40. Cicatrici
Il corridoio ricoperto dalle lamine grigie non era mai stato tanto silenzioso. Perfino i nostri passi sembravano esserlo, impercettibili tonfi nella quiete più assoluta. Le torce sfrigolarono al nostro passaggio.
Lanciai qualche occhiata di sbieco a Ivan, che non sembrava per nulla intenzionato a parlare. Precedeva tranquillo, il ciuffo tagliato corto che gli ricadeva sugli occhi iridescenti. Sembrava più alla mano in quel modo, meno mistico e intimidatorio. E il suo sguardo era cheto, rilassato, felice quasi.

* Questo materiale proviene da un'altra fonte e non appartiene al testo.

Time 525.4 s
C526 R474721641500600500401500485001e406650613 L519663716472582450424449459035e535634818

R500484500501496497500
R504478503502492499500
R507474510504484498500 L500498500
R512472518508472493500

Ma c'era sempre quel qualcosa negli occhi terrificanti del Ladro di Luce che sembrava nascondere tra le ombre delle sue pupille molto più che piccole bugie. C'era un muro tra di noi e nessun ariete sarebbe riuscito a scalfirlo.
-Credevo fossi morto – soffiai dopo un po', il petto contratto dolorosamente. – Saresti dovuto esserlo. Ho visto un Segugio pugnalarti ed eri già ferito.
Ivan si fermò al centro del corridoio, senza guardarmi e senza parlare, e io sentii il bisogno di farlo al posto suo.
-Come fai a essere vivo?
Le sue sopracciglia scure ebbero un fremito.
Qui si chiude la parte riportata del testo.